The Open Minds defendants assert that paragraph 3 of MHS's counterclaims should be stricken in part under Federal Rule of Civil Procedure 12(f). Rule 12(f) provides that the court may strike from a pleading "an insufficient defense or any redundant, immaterial, impertinent, or scandalous matter." FED. R. CIV. P. 12(f). District courts have "considerable discretion" in resolving a Rule 12(f) motion. Krisa v. Equitable Life Assurance Soc'y, 109 F.Supp.2d 316, 319 (M.D. Pa. 2000) (quoting N. Penn. Transfer, Inc. v. Victaulic Co. of Am., 859 F.Supp. 154, 158 (E.D. Pa. 1994)). In general, such a motion will be denied unless the allegations are severely prejudicial to one of the parties and unrelated to the plaintiff's claims. Id.; see also 5C CHARLES ALAN WRIGHT ET AL., FEDERAL PRACTICE & PROCEDURE § 1382 (3d ed. 2016). A party is prejudiced when the challenged pleading "confuses the issues" or places an undue burden on the responding party. Karpov v. Karpov, 307 F.R.D. 345, 348 (D. Del. 2015).
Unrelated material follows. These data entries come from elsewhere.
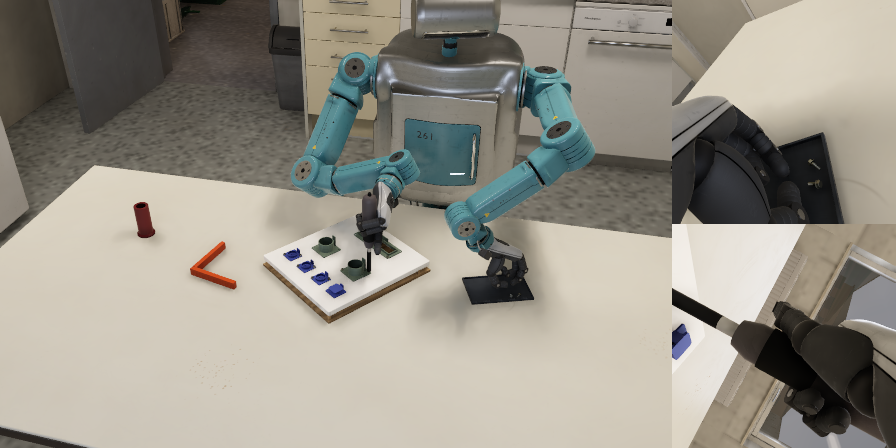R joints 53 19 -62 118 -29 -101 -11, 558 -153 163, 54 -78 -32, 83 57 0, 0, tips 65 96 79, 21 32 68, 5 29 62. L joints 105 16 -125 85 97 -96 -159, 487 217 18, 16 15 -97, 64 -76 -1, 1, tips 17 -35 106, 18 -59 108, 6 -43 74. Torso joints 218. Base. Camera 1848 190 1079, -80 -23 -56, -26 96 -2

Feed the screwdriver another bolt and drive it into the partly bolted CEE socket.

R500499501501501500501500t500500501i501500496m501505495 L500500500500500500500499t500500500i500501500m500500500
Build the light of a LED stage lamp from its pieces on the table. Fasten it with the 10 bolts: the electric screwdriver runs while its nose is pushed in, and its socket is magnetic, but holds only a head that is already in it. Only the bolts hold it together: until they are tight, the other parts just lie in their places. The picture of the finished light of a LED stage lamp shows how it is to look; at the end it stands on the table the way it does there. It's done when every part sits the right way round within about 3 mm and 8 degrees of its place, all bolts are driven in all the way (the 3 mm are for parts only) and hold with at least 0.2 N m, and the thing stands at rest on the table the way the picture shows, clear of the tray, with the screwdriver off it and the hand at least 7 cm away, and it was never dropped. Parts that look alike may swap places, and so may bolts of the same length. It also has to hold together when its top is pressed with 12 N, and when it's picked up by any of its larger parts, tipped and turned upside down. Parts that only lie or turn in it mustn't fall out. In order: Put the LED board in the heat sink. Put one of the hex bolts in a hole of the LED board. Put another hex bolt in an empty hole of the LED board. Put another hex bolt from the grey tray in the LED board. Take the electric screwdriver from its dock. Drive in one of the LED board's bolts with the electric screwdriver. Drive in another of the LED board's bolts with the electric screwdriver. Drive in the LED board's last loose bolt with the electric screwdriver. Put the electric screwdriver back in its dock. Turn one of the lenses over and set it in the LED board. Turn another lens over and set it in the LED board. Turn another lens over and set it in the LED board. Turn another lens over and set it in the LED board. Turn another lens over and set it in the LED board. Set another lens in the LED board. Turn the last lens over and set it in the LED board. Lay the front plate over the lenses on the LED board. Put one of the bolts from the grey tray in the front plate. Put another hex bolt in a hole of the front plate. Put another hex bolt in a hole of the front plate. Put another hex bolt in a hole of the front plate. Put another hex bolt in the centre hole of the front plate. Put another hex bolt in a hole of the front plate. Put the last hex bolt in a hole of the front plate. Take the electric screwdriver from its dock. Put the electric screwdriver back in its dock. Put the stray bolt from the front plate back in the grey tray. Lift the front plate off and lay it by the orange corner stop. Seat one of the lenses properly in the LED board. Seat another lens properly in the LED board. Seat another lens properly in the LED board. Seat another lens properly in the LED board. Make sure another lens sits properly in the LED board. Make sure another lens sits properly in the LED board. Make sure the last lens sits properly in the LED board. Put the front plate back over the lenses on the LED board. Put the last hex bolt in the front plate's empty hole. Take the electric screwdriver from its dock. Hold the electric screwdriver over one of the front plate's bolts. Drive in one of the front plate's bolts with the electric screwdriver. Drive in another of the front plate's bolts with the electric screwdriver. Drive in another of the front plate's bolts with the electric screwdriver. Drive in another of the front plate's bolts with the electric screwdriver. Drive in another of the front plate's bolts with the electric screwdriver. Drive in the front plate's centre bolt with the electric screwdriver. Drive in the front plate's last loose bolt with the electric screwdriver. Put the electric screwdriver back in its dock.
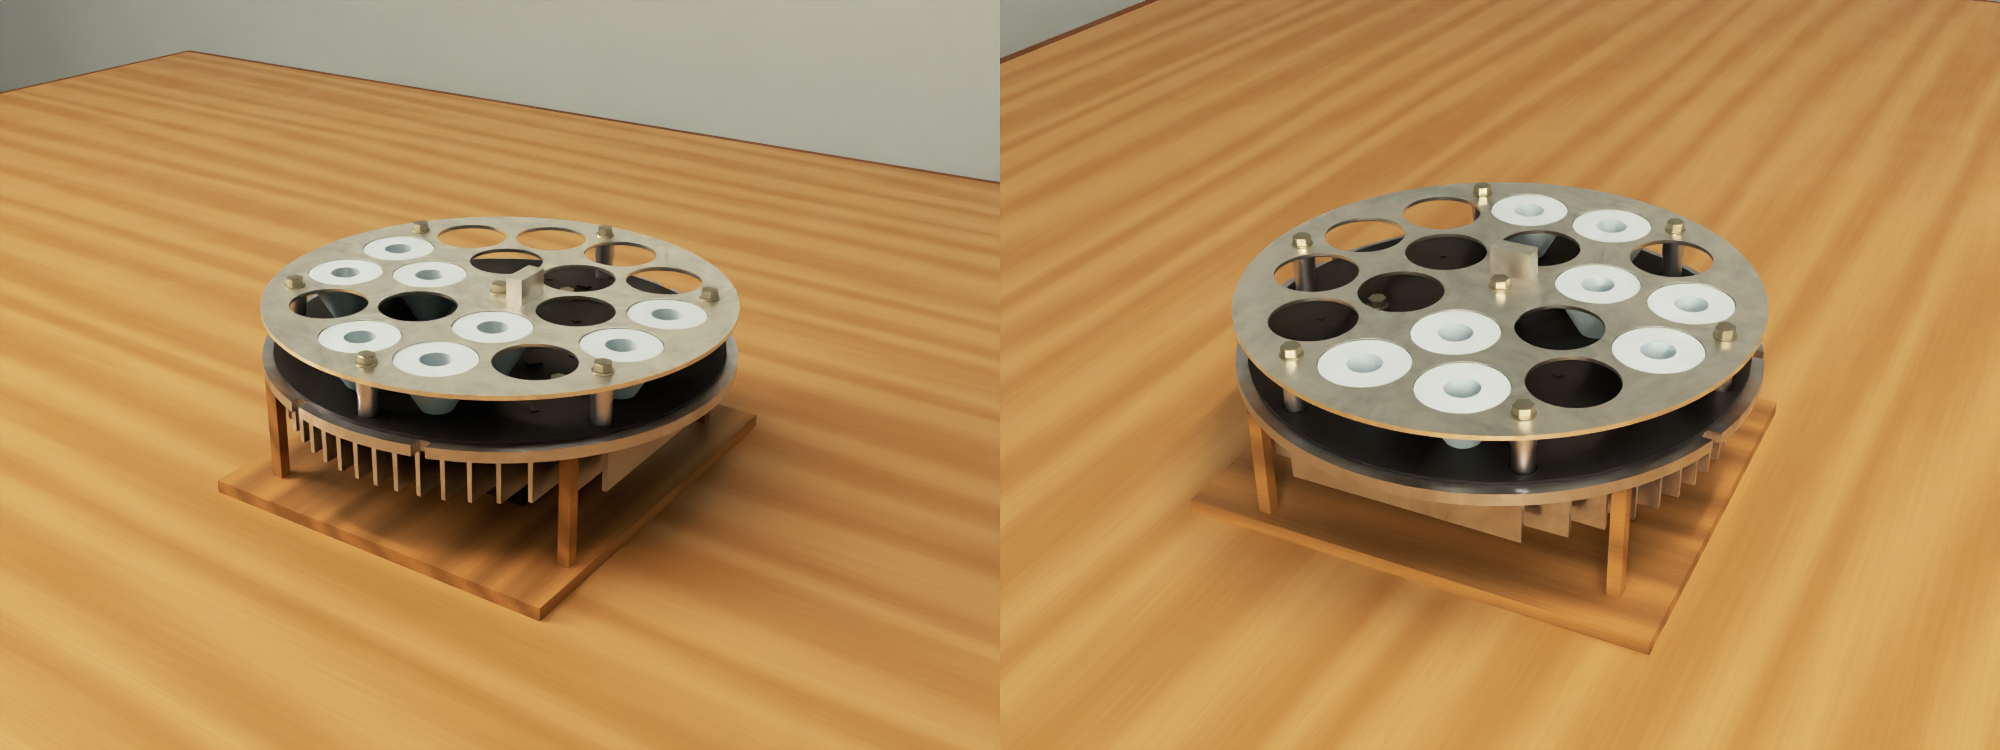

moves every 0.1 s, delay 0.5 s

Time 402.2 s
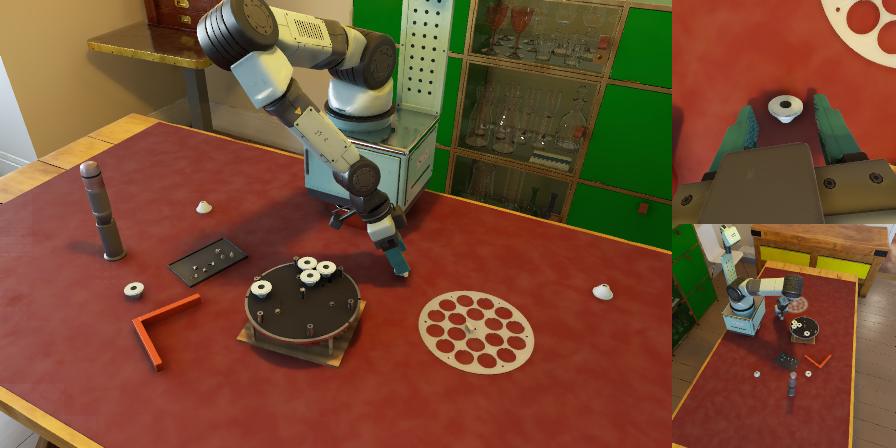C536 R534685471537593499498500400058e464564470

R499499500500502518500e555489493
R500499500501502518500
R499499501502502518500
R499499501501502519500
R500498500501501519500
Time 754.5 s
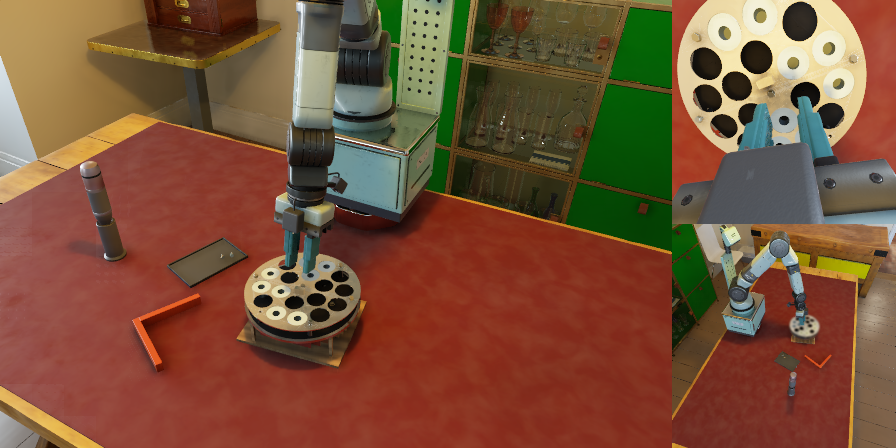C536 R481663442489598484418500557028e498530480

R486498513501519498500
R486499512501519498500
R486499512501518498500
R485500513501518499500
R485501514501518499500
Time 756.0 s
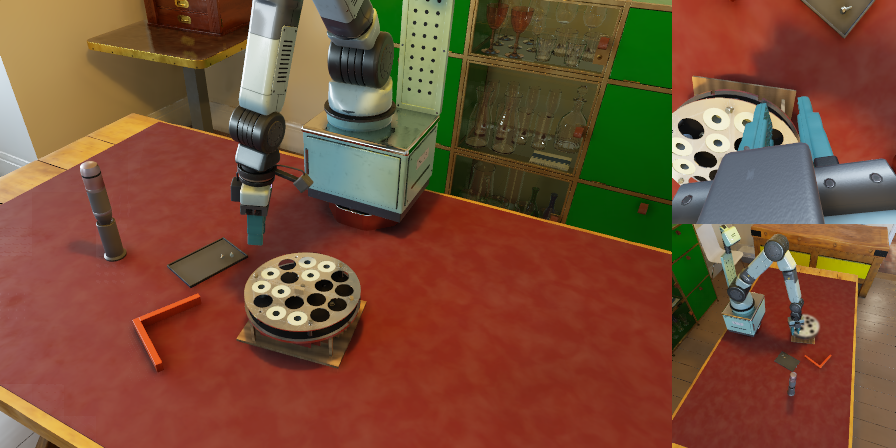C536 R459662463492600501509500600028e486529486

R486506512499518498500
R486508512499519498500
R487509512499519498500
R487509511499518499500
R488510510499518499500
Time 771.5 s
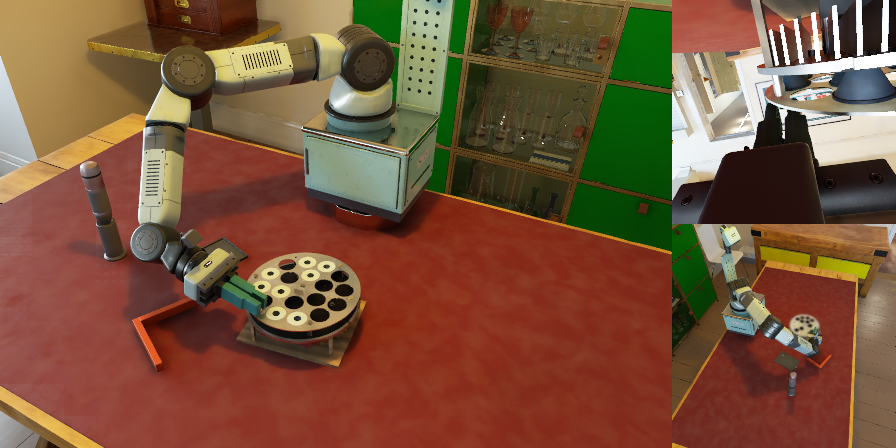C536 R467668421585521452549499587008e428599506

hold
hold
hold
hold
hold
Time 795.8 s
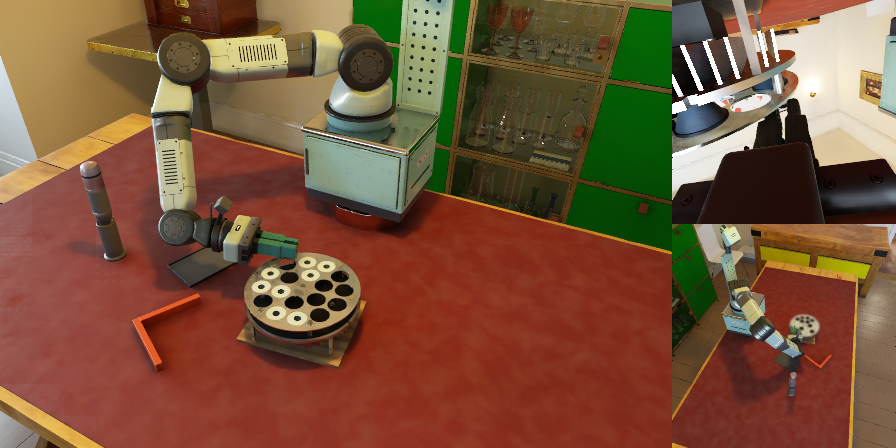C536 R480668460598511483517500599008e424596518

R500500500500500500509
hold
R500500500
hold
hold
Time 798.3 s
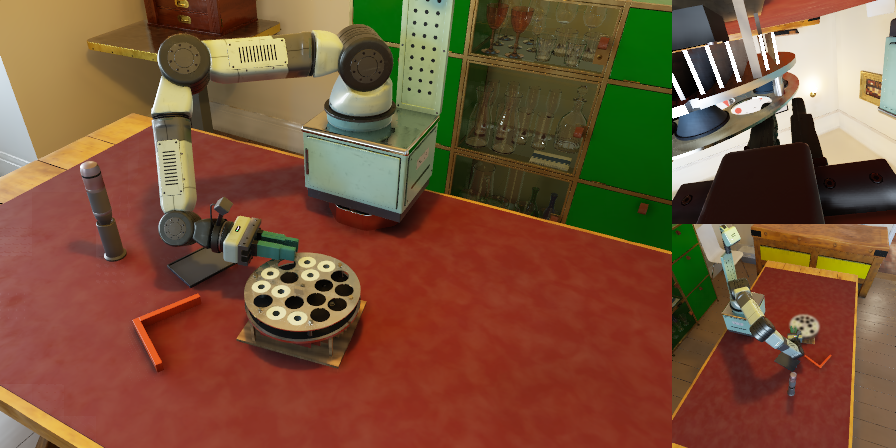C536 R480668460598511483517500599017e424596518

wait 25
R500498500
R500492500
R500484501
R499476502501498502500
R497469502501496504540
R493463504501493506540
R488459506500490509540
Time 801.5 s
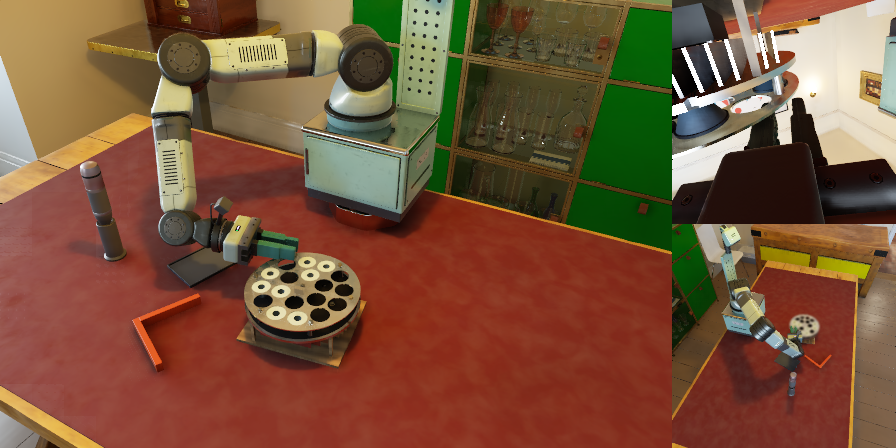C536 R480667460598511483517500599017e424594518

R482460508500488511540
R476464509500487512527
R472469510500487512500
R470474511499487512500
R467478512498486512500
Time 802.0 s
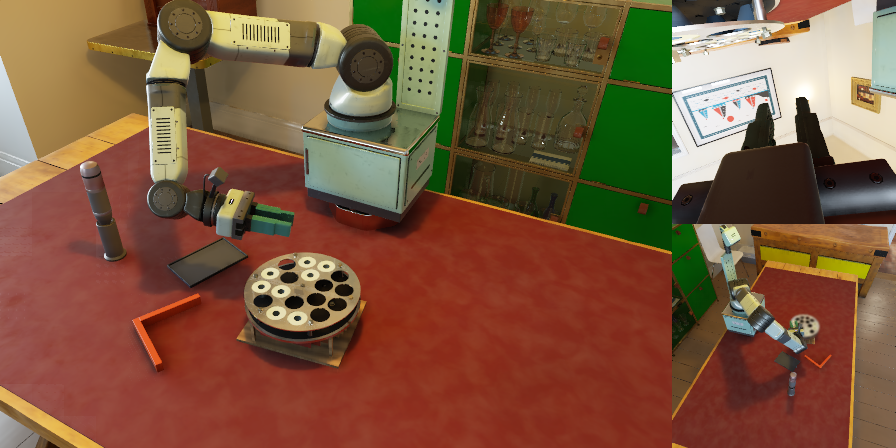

The Open Minds defendants contend that the last two sentences of paragraph 3 should be stricken as "immaterial, impertinent and highly scandalous." (Doc. 45 at 21). We agree. The averment that Oss was "previously implicated in an alleged criminal scheme involving payment of kickbacks to obtain health service contracts" is irrelevant to the claims sub judice. Cf. Airgood v. Twp. of Pine, No. 14-1249, 2016 WL 1247237, at *12 (W.D. Pa. Mar. 30, 2016). We will grant the Open Minds defendants' motion to strike.

IV. Conclusion

The court will deny the Open Minds defendants' motion (Doc. 44) to the extent it seeks to dismiss MHS's claims for fraud, breach of contract, and money had and received. The court will grant the motion only to the extent that the Open Minds defendants seek to strike paragraph 3 of MHS's counterclaims in part. An appropriate order shall issue.

FootNotes


1. We note that the 2010 Agreement refers to this as "electronic medical records" or "EMR," but we adopt the phrasing as articulated by the parties. (See, e.g., Doc. 42 ¶ 8; Doc. 46 at 4).